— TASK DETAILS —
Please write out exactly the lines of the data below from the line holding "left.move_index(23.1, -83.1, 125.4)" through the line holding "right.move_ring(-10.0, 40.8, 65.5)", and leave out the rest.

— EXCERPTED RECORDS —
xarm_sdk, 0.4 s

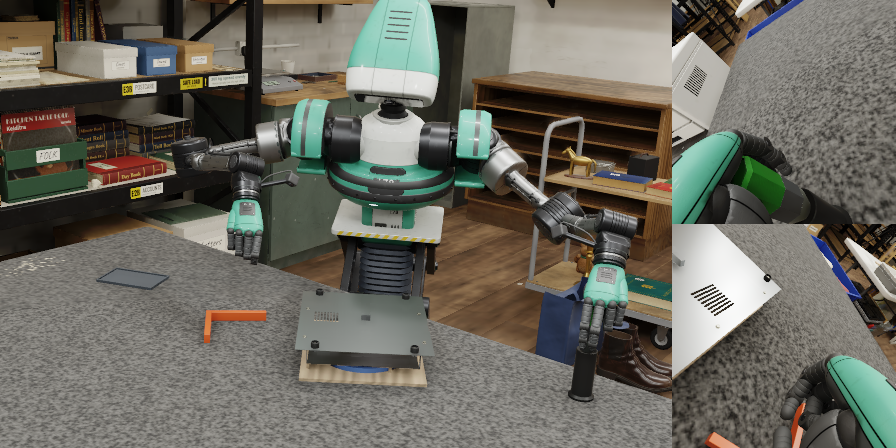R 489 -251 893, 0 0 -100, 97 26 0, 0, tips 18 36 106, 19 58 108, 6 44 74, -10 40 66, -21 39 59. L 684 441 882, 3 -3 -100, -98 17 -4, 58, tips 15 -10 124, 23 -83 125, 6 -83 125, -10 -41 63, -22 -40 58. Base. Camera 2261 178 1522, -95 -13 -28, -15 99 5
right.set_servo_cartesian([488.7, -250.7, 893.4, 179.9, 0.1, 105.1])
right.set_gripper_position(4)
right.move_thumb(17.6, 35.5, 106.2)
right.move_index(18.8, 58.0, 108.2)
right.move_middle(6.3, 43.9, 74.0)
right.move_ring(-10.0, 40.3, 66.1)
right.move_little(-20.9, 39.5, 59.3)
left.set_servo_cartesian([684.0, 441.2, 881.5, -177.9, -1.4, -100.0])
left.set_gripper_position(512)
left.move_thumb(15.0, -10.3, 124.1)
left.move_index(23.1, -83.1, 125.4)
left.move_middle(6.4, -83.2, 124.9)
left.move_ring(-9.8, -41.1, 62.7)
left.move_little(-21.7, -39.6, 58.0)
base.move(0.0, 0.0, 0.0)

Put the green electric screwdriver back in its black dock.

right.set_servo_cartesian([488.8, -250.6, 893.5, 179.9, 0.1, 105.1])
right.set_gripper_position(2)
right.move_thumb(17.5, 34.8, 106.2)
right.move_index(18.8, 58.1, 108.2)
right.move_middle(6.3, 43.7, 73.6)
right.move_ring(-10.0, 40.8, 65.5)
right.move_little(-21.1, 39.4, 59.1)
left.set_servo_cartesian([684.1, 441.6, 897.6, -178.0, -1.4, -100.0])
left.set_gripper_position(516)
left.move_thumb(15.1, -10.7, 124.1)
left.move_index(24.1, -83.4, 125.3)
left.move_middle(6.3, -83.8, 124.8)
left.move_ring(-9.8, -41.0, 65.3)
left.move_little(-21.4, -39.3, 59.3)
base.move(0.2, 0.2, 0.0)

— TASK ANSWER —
left.move_index(23.1, -83.1, 125.4)
left.move_middle(6.4, -83.2, 124.9)
left.move_ring(-9.8, -41.1, 62.7)
left.move_little(-21.7, -39.6, 58.0)
base.move(0.0, 0.0, 0.0)

Put the green electric screwdriver back in its black dock.

right.set_servo_cartesian([488.8, -250.6, 893.5, 179.9, 0.1, 105.1])
right.set_gripper_position(2)
right.move_thumb(17.5, 34.8, 106.2)
right.move_index(18.8, 58.1, 108.2)
right.move_middle(6.3, 43.7, 73.6)
right.move_ring(-10.0, 40.8, 65.5)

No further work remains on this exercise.